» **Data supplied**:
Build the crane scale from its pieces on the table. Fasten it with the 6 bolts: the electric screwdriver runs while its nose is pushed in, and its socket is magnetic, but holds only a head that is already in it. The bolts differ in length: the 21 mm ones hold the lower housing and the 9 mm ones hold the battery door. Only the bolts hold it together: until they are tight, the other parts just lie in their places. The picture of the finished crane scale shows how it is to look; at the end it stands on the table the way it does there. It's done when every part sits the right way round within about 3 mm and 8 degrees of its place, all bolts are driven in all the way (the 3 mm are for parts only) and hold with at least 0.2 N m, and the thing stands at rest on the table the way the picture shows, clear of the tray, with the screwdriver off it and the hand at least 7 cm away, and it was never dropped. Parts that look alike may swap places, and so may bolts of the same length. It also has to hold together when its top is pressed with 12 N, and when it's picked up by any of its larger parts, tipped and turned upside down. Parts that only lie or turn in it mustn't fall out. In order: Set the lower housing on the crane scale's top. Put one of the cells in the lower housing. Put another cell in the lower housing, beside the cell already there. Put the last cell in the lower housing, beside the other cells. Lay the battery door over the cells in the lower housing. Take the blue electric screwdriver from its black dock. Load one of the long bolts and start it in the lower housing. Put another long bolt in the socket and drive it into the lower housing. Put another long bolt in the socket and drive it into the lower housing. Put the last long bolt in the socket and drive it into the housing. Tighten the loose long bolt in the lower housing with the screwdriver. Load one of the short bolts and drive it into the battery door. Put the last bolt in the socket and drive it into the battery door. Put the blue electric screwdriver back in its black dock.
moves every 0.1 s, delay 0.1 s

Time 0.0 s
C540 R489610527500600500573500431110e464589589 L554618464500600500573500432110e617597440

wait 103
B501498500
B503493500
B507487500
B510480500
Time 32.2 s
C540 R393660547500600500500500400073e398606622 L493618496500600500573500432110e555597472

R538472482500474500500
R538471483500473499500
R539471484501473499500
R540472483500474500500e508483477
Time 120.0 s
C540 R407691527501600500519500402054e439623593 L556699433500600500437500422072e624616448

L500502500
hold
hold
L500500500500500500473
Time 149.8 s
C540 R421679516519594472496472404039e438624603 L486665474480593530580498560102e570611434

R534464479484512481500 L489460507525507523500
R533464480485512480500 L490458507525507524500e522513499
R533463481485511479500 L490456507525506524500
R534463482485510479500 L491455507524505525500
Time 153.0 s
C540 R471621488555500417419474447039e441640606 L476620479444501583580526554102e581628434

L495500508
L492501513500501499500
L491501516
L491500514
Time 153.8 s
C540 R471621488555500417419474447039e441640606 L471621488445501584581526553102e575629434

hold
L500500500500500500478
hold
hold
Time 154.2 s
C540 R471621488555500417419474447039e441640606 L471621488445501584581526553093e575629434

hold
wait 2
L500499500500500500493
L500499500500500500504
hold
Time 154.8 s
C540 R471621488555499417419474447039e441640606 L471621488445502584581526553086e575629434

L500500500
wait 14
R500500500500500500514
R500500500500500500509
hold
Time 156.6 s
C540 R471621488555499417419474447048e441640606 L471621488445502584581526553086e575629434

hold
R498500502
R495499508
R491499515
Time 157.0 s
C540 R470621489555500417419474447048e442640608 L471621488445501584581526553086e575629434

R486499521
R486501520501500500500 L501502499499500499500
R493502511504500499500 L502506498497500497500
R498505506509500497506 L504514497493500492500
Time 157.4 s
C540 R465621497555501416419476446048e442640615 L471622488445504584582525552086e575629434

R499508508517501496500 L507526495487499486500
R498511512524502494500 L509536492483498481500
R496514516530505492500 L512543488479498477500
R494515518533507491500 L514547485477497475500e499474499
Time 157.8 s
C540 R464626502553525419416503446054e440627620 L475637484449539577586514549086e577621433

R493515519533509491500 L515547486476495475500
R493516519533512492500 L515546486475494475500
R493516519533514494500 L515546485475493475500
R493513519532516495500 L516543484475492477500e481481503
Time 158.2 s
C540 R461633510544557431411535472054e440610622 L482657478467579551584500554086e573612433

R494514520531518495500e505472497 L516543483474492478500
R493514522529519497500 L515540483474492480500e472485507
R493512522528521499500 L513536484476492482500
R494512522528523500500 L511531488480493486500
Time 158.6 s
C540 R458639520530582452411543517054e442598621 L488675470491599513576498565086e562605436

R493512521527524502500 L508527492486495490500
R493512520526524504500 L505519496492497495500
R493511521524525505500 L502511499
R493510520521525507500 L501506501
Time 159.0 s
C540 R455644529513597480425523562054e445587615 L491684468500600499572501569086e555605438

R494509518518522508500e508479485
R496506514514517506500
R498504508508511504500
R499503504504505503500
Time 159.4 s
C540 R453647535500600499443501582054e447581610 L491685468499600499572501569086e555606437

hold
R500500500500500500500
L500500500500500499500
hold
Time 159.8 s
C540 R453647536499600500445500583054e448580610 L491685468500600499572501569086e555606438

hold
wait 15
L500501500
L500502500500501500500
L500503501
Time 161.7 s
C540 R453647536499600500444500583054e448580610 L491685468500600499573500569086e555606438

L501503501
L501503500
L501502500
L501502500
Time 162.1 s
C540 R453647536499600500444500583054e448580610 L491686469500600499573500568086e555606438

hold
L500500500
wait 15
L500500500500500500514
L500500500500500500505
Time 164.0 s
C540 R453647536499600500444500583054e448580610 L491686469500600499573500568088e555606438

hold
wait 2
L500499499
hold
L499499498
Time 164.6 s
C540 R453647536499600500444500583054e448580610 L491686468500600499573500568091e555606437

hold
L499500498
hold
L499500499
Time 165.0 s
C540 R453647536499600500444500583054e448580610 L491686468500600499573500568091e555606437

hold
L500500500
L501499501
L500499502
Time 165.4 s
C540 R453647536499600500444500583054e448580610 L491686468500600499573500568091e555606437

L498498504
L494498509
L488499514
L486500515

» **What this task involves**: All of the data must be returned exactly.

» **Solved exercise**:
Build the crane scale from its pieces on the table. Fasten it with the 6 bolts: the electric screwdriver runs while its nose is pushed in, and its socket is magnetic, but holds only a head that is already in it. The bolts differ in length: the 21 mm ones hold the lower housing and the 9 mm ones hold the battery door. Only the bolts hold it together: until they are tight, the other parts just lie in their places. The picture of the finished crane scale shows how it is to look; at the end it stands on the table the way it does there. It's done when every part sits the right way round within about 3 mm and 8 degrees of its place, all bolts are driven in all the way (the 3 mm are for parts only) and hold with at least 0.2 N m, and the thing stands at rest on the table the way the picture shows, clear of the tray, with the screwdriver off it and the hand at least 7 cm away, and it was never dropped. Parts that look alike may swap places, and so may bolts of the same length. It also has to hold together when its top is pressed with 12 N, and when it's picked up by any of its larger parts, tipped and turned upside down. Parts that only lie or turn in it mustn't fall out. In order: Set the lower housing on the crane scale's top. Put one of the cells in the lower housing. Put another cell in the lower housing, beside the cell already there. Put the last cell in the lower housing, beside the other cells. Lay the battery door over the cells in the lower housing. Take the blue electric screwdriver from its black dock. Load one of the long bolts and start it in the lower housing. Put another long bolt in the socket and drive it into the lower housing. Put another long bolt in the socket and drive it into the lower housing. Put the last long bolt in the socket and drive it into the housing. Tighten the loose long bolt in the lower housing with the screwdriver. Load one of the short bolts and drive it into the battery door. Put the last bolt in the socket and drive it into the battery door. Put the blue electric screwdriver back in its black dock.
moves every 0.1 s, delay 0.1 s

Time 0.0 s
C540 R489610527500600500573500431110e464589589 L554618464500600500573500432110e617597440

wait 103
B501498500
B503493500
B507487500
B510480500
Time 32.2 s
C540 R393660547500600500500500400073e398606622 L493618496500600500573500432110e555597472

R538472482500474500500
R538471483500473499500
R539471484501473499500
R540472483500474500500e508483477
Time 120.0 s
C540 R407691527501600500519500402054e439623593 L556699433500600500437500422072e624616448

L500502500
hold
hold
L500500500500500500473
Time 149.8 s
C540 R421679516519594472496472404039e438624603 L486665474480593530580498560102e570611434

R534464479484512481500 L489460507525507523500
R533464480485512480500 L490458507525507524500e522513499
R533463481485511479500 L490456507525506524500
R534463482485510479500 L491455507524505525500
Time 153.0 s
C540 R471621488555500417419474447039e441640606 L476620479444501583580526554102e581628434

L495500508
L492501513500501499500
L491501516
L491500514
Time 153.8 s
C540 R471621488555500417419474447039e441640606 L471621488445501584581526553102e575629434

hold
L500500500500500500478
hold
hold
Time 154.2 s
C540 R471621488555500417419474447039e441640606 L471621488445501584581526553093e575629434

hold
wait 2
L500499500500500500493
L500499500500500500504
hold
Time 154.8 s
C540 R471621488555499417419474447039e441640606 L471621488445502584581526553086e575629434

L500500500
wait 14
R500500500500500500514
R500500500500500500509
hold
Time 156.6 s
C540 R471621488555499417419474447048e441640606 L471621488445502584581526553086e575629434

hold
R498500502
R495499508
R491499515
Time 157.0 s
C540 R470621489555500417419474447048e442640608 L471621488445501584581526553086e575629434

R486499521
R486501520501500500500 L501502499499500499500
R493502511504500499500 L502506498497500497500
R498505506509500497506 L504514497493500492500
Time 157.4 s
C540 R465621497555501416419476446048e442640615 L471622488445504584582525552086e575629434

R499508508517501496500 L507526495487499486500
R498511512524502494500 L509536492483498481500
R496514516530505492500 L512543488479498477500
R494515518533507491500 L514547485477497475500e499474499
Time 157.8 s
C540 R464626502553525419416503446054e440627620 L475637484449539577586514549086e577621433

R493515519533509491500 L515547486476495475500
R493516519533512492500 L515546486475494475500
R493516519533514494500 L515546485475493475500
R493513519532516495500 L516543484475492477500e481481503
Time 158.2 s
C540 R461633510544557431411535472054e440610622 L482657478467579551584500554086e573612433

R494514520531518495500e505472497 L516543483474492478500
R493514522529519497500 L515540483474492480500e472485507
R493512522528521499500 L513536484476492482500
R494512522528523500500 L511531488480493486500
Time 158.6 s
C540 R458639520530582452411543517054e442598621 L488675470491599513576498565086e562605436

R493512521527524502500 L508527492486495490500
R493512520526524504500 L505519496492497495500
R493511521524525505500 L502511499
R493510520521525507500 L501506501
Time 159.0 s
C540 R455644529513597480425523562054e445587615 L491684468500600499572501569086e555605438

R494509518518522508500e508479485
R496506514514517506500
R498504508508511504500
R499503504504505503500
Time 159.4 s
C540 R453647535500600499443501582054e447581610 L491685468499600499572501569086e555606437

hold
R500500500500500500500
L500500500500500499500
hold
Time 159.8 s
C540 R453647536499600500445500583054e448580610 L491685468500600499572501569086e555606438

hold
wait 15
L500501500
L500502500500501500500
L500503501
Time 161.7 s
C540 R453647536499600500444500583054e448580610 L491685468500600499573500569086e555606438

L501503501
L501503500
L501502500
L501502500
Time 162.1 s
C540 R453647536499600500444500583054e448580610 L491686469500600499573500568086e555606438

hold
L500500500
wait 15
L500500500500500500514
L500500500500500500505
Time 164.0 s
C540 R453647536499600500444500583054e448580610 L491686469500600499573500568088e555606438

hold
wait 2
L500499499
hold
L499499498
Time 164.6 s
C540 R453647536499600500444500583054e448580610 L491686468500600499573500568091e555606437

hold
L499500498
hold
L499500499
Time 165.0 s
C540 R453647536499600500444500583054e448580610 L491686468500600499573500568091e555606437

hold
L500500500
L501499501
L500499502
Time 165.4 s
C540 R453647536499600500444500583054e448580610 L491686468500600499573500568091e555606437

L498498504
L494498509
L488499514
L486500515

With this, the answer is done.